Falling in love is easy: It happens all across the globe, every minute of every day. Eyes lock across a crowded market, or your pass someone who makes you do a double-take. It’s all too easy to find someone who piques your interest, but finding a someone who is right for you? That’s a little more difficult.
Intimate relationships should always come secondary to your relationship with yourself – and like it or not – will always be directly impacted by how much you love yourself. If you don’t realize you’re a badass babe, you’ll always be looking for someone to complete you or fill in an emotional hole. That doesn’t work . . . Lovers who don’t love themselves individually is a losing game.
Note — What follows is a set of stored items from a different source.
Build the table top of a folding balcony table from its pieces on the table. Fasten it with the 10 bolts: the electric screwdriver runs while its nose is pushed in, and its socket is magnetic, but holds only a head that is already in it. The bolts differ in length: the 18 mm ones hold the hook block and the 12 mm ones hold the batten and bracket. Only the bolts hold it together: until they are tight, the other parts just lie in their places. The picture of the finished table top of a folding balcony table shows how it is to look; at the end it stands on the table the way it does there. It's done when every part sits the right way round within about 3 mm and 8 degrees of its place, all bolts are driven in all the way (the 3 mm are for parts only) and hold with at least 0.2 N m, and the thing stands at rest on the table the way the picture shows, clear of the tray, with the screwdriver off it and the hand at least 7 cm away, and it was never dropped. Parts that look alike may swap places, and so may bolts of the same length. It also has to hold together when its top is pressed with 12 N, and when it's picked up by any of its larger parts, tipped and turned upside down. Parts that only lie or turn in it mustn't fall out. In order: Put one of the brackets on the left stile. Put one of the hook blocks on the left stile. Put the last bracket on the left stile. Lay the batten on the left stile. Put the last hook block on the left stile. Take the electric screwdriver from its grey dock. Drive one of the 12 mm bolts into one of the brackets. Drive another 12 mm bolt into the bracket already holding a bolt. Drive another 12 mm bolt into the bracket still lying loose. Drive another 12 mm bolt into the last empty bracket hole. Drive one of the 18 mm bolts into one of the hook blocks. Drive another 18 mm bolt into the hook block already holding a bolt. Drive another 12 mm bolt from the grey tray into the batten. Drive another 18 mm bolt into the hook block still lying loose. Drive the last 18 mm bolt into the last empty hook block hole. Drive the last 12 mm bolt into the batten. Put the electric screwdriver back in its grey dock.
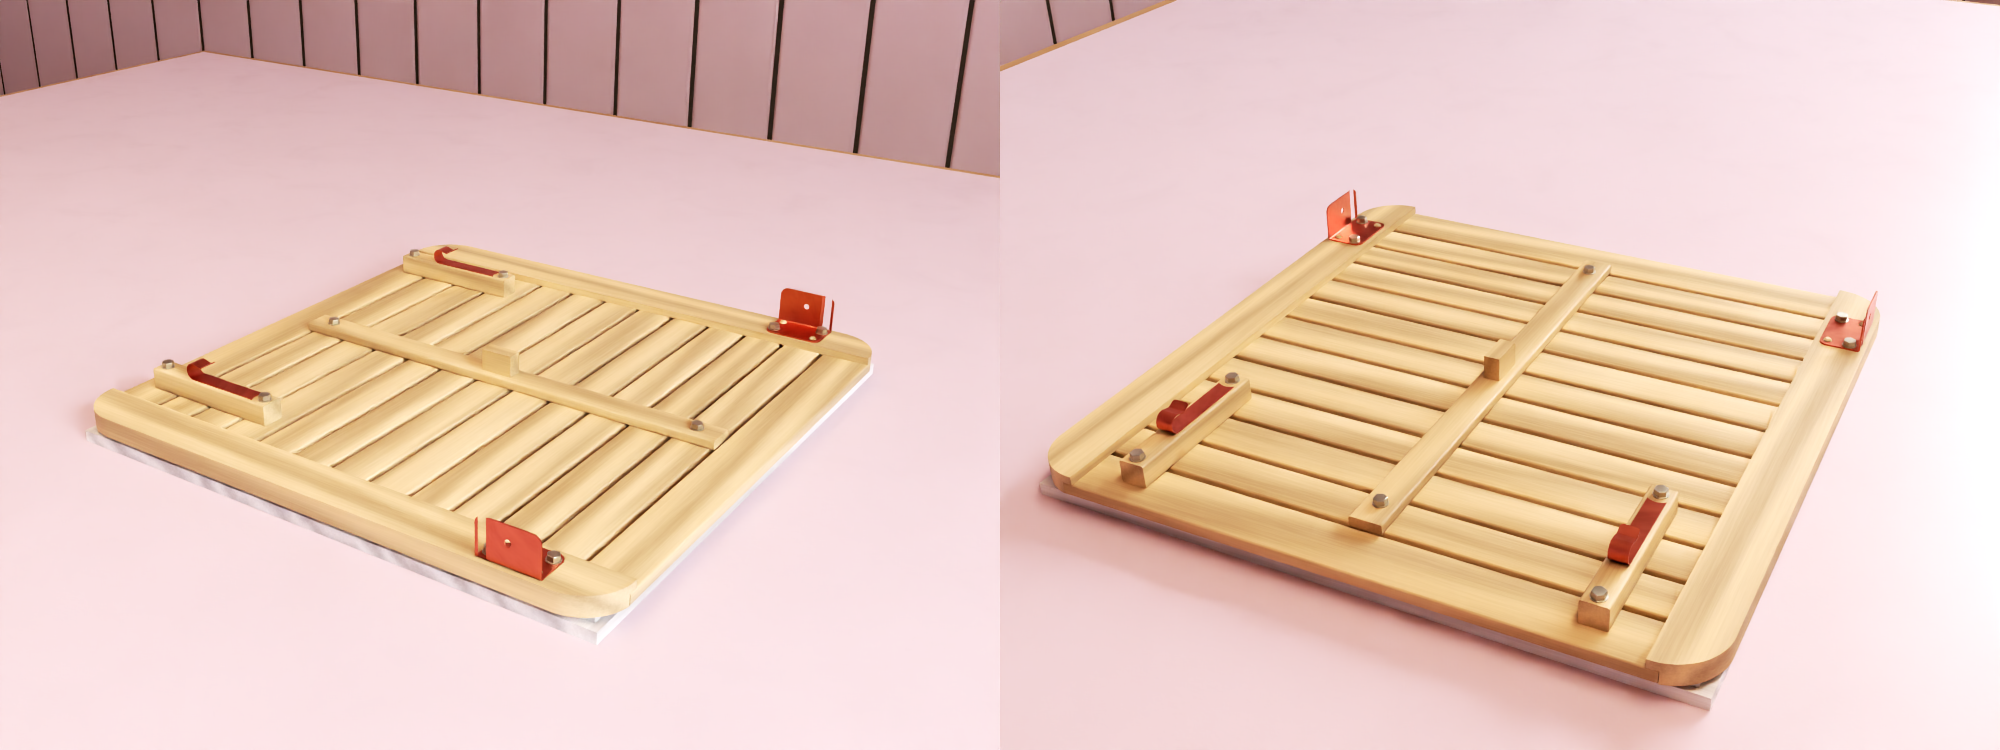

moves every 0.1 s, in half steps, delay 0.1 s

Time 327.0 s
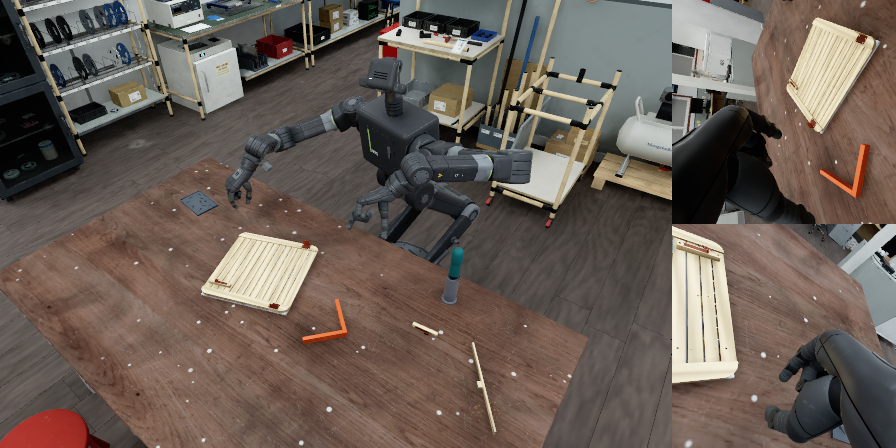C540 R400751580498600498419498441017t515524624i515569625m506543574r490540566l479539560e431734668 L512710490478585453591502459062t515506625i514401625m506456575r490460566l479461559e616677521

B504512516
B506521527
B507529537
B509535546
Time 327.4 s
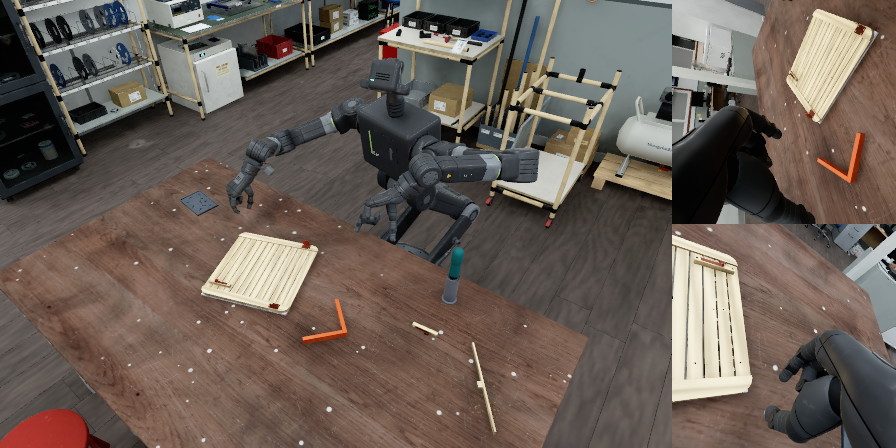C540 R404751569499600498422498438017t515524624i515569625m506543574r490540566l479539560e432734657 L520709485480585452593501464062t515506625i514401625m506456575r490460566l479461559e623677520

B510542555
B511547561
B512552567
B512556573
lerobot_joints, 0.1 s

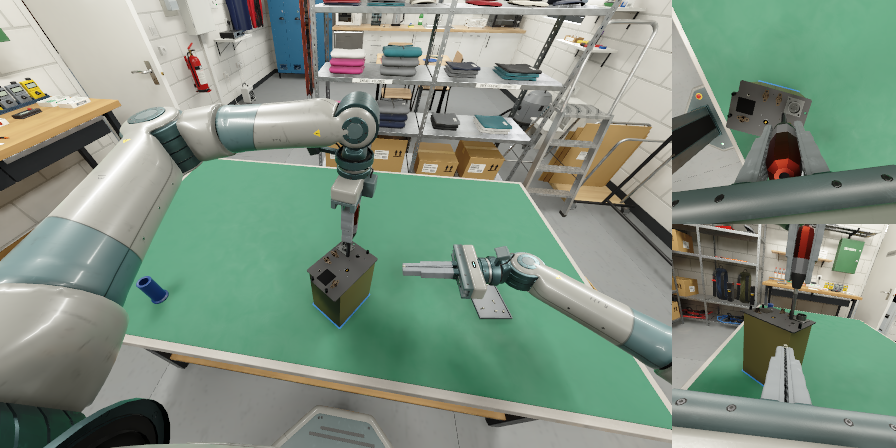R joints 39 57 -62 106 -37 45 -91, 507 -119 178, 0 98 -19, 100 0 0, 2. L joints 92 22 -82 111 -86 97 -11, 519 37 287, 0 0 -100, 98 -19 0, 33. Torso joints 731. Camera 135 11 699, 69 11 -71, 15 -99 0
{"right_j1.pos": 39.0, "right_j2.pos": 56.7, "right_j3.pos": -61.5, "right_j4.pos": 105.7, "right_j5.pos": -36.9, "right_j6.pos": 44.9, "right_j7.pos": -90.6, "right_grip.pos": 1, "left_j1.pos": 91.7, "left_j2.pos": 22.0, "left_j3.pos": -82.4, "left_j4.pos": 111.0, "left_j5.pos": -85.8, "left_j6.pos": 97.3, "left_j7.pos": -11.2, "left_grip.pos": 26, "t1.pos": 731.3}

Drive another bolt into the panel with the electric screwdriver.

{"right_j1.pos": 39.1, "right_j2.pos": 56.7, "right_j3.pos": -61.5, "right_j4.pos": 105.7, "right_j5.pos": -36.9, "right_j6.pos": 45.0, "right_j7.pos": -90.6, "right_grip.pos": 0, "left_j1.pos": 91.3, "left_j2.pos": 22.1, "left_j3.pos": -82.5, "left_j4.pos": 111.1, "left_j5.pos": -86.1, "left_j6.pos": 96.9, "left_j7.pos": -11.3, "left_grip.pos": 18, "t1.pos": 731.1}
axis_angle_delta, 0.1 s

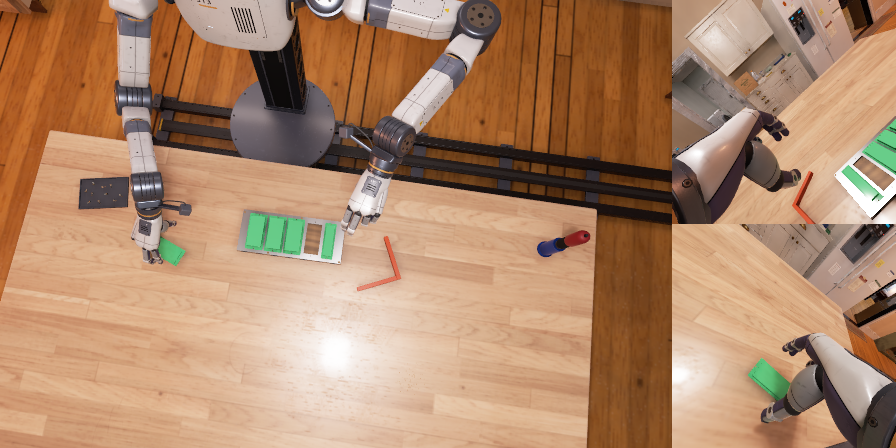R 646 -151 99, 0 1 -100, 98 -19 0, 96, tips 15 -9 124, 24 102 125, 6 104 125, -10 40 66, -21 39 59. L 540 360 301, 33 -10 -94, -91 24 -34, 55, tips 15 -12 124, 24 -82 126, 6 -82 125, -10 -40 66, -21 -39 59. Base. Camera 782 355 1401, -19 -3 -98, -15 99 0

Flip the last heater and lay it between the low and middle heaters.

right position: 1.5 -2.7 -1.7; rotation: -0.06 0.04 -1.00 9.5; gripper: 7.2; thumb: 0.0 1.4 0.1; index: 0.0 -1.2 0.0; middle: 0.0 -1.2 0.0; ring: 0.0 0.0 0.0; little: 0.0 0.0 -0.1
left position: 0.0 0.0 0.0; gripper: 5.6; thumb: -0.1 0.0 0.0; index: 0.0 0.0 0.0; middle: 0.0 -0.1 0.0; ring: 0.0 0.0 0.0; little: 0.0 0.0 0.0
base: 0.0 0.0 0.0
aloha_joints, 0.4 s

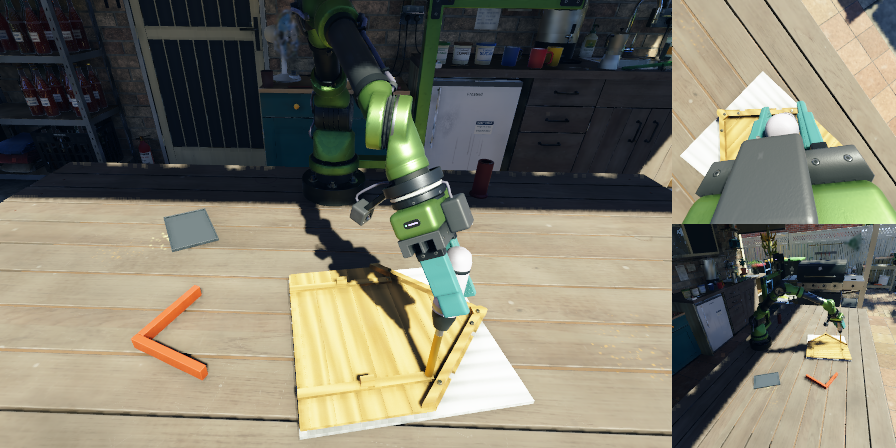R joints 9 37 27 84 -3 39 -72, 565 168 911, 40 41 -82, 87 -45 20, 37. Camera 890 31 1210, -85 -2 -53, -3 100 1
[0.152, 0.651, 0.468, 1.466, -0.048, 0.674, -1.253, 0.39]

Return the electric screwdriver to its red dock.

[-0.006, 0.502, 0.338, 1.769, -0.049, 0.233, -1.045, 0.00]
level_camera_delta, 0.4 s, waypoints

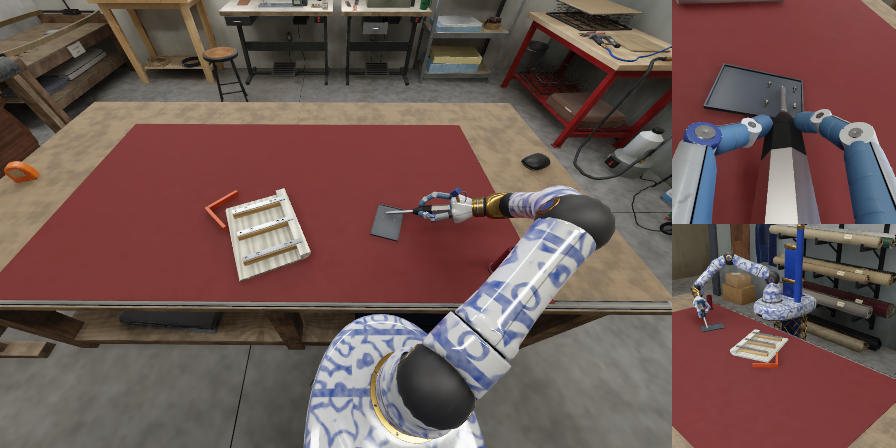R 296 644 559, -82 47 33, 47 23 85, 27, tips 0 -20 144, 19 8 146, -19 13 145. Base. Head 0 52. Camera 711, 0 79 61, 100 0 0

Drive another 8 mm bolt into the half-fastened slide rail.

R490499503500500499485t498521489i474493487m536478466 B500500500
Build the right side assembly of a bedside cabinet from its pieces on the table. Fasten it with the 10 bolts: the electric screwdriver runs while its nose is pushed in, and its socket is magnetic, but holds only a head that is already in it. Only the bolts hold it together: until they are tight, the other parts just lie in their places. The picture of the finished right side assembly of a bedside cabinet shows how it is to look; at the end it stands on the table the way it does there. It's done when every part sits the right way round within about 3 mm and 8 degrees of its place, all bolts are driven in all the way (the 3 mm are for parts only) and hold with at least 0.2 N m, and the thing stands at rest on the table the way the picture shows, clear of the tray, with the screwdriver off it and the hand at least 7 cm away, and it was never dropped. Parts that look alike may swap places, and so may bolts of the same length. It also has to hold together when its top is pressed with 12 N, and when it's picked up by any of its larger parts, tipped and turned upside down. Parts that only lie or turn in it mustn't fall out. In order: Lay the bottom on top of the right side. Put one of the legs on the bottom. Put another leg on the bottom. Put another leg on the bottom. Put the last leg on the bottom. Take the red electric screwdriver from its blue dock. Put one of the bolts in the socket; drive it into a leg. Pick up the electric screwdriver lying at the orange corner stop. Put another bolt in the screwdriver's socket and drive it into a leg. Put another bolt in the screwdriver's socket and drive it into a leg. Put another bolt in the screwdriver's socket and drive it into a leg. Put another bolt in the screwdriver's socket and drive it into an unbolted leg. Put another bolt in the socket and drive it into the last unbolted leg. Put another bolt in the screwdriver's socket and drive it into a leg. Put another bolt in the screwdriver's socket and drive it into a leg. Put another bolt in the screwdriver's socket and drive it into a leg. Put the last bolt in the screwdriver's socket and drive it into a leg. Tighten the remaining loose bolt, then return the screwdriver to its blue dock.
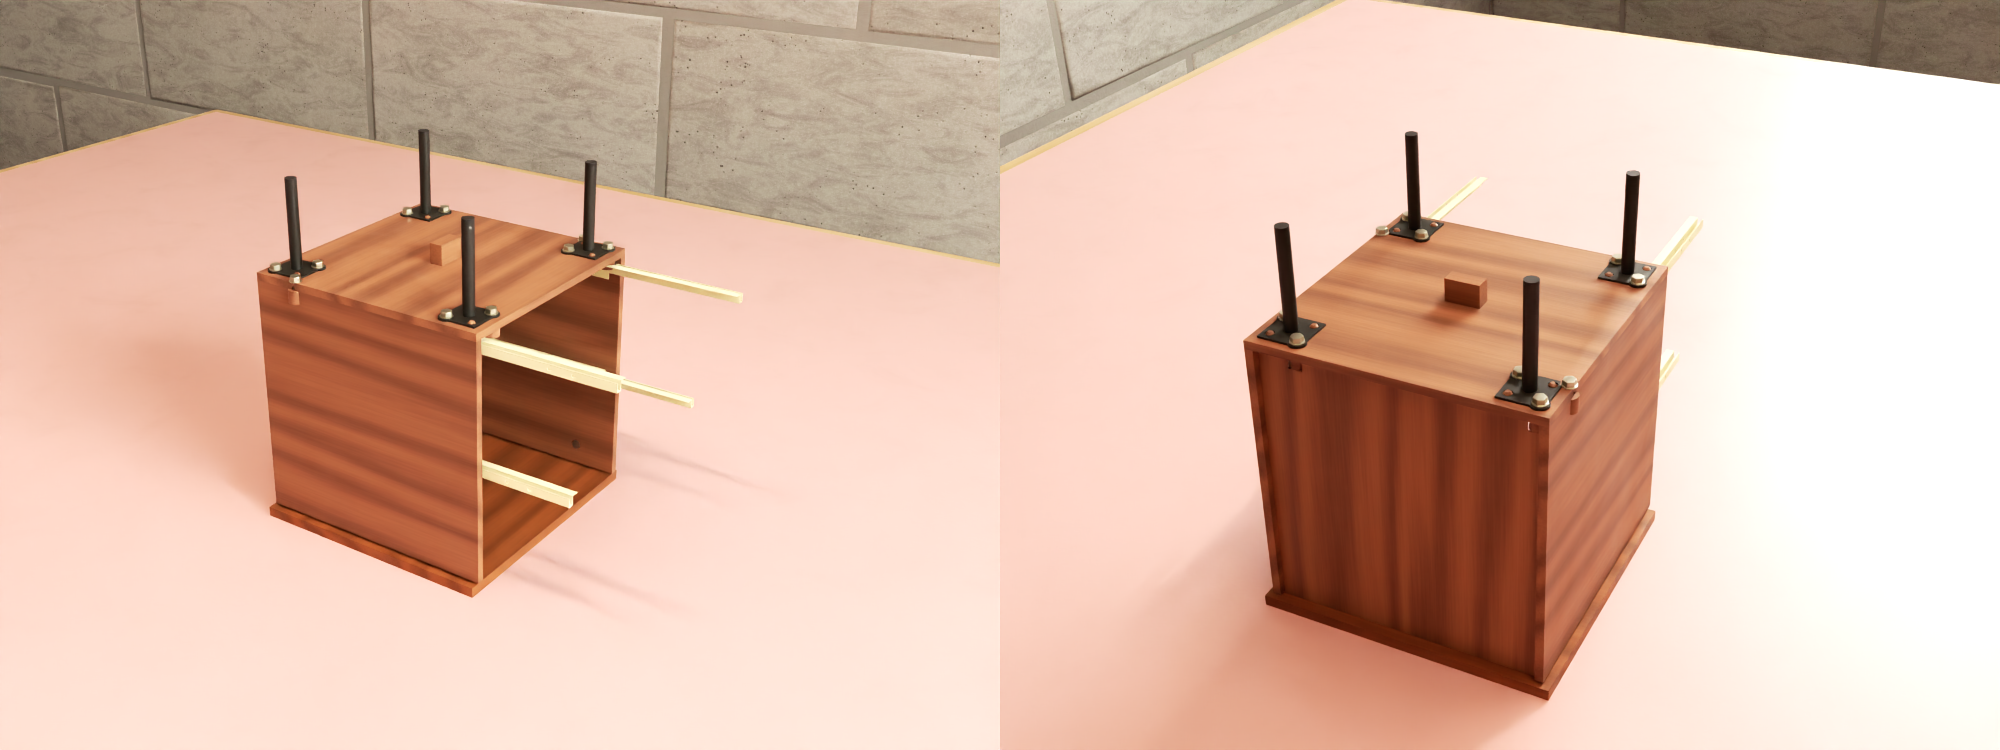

You’ll need your partner to prop up your self-esteem (since you can’t do it yourself), or you’ll feel insecure and become convinced your boyfriend is going to leave you for someone else. Maybe because you think you’re unworthy of a great person’s attention, you’ll settle for someone who is kind of a jerk.
Why be in a relationship if it doesn’t make you happier? If it doesn’t make you a better person, why are you wasting your time?
The best relationships happen when you combine two people who have their self-respect on lock. To put it simply, you gotta be in love with your wonderful in order to find a wonderful partner. We can probably agree that happiness is a major goal of being in a relationship with someone else, but the rest of it is up to you! We all have different expectations, whether we learned from watching our parents or we have concluded these expectations on our own.
I can’t tell you what you should be looking for in an ideal relationship. I can talk only about my own desires.
It’s for this reason that I recommend giving this a little thought. Today, I challenge you to sit down and make a list of the thing you want in a partner. This helps you gain some major clarity and perspective. It’s also a great thing to have around when you fall for some fool who isn’t up to scratch. Just look back at your list and see how many criteria your partner fulfills.